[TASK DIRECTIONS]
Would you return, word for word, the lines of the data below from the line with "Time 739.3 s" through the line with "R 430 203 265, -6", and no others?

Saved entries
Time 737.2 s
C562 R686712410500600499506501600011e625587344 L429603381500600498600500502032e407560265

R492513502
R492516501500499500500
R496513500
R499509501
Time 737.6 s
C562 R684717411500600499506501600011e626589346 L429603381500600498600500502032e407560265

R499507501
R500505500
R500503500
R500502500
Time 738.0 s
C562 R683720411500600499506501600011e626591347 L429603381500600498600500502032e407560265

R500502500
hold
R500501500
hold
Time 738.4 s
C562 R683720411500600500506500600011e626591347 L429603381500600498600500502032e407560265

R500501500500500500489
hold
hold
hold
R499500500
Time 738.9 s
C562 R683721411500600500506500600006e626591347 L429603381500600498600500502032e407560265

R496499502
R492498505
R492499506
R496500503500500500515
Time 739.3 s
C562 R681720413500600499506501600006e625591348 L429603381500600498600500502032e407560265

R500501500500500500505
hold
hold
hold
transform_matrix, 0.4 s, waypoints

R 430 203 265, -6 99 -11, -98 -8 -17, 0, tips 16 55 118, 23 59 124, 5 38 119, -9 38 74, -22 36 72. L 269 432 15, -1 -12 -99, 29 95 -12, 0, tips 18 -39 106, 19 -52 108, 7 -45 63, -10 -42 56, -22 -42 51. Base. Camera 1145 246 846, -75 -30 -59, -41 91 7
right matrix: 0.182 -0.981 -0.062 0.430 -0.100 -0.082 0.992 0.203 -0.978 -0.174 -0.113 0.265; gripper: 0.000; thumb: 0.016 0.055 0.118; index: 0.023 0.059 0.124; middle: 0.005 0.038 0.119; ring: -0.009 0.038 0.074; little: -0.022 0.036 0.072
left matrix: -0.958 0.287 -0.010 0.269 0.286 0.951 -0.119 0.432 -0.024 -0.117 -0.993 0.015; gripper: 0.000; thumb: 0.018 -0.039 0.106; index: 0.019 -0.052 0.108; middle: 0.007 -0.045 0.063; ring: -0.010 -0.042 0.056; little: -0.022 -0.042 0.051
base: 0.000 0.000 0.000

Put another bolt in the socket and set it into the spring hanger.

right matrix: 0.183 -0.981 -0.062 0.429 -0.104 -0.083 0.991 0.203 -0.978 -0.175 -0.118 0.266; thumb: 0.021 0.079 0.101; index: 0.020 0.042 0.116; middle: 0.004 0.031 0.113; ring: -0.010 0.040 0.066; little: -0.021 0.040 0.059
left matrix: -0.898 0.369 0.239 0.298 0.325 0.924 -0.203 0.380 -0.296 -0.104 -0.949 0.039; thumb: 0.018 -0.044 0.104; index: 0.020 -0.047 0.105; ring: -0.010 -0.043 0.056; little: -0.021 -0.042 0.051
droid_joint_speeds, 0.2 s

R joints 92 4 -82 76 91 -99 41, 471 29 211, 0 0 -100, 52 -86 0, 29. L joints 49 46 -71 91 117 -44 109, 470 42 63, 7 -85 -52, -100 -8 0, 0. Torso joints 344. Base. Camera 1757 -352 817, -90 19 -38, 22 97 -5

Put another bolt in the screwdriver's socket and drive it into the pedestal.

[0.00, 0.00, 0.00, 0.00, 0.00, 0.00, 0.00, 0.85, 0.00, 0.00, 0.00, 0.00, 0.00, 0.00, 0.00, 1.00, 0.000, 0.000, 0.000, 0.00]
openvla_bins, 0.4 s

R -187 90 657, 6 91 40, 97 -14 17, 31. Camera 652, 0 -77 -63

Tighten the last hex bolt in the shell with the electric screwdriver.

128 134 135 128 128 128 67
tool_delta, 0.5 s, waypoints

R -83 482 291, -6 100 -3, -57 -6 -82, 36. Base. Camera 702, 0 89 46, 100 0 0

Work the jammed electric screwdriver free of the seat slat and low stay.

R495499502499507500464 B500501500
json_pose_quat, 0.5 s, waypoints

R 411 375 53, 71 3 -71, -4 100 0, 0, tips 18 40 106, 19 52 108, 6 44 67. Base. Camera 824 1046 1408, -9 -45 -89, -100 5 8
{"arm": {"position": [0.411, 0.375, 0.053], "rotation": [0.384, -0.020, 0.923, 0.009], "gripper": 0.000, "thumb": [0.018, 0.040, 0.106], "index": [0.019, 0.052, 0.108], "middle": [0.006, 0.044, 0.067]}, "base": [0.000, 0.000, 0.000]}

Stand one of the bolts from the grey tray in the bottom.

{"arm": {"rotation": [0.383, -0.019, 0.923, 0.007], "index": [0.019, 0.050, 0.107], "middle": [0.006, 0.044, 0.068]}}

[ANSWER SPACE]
Time 739.3 s
C562 R681720413500600499506501600006e625591348 L429603381500600498600500502032e407560265

R500501500500500500505
hold
hold
hold
transform_matrix, 0.4 s, waypoints

R 430 203 265, -6 99 -11, -98 -8 -17, 0, tips 16 55 118, 23 59 124, 5 38 119, -9 38 74, -22 36 72. L 269 432 15, -1 -12 -99, 29 95 -12, 0, tips 18 -39 106, 19 -52 108, 7 -45 63, -10 -42 56, -22 -42 51. Base. Camera 1145 246 846, -75 -30 -59, -41 91 7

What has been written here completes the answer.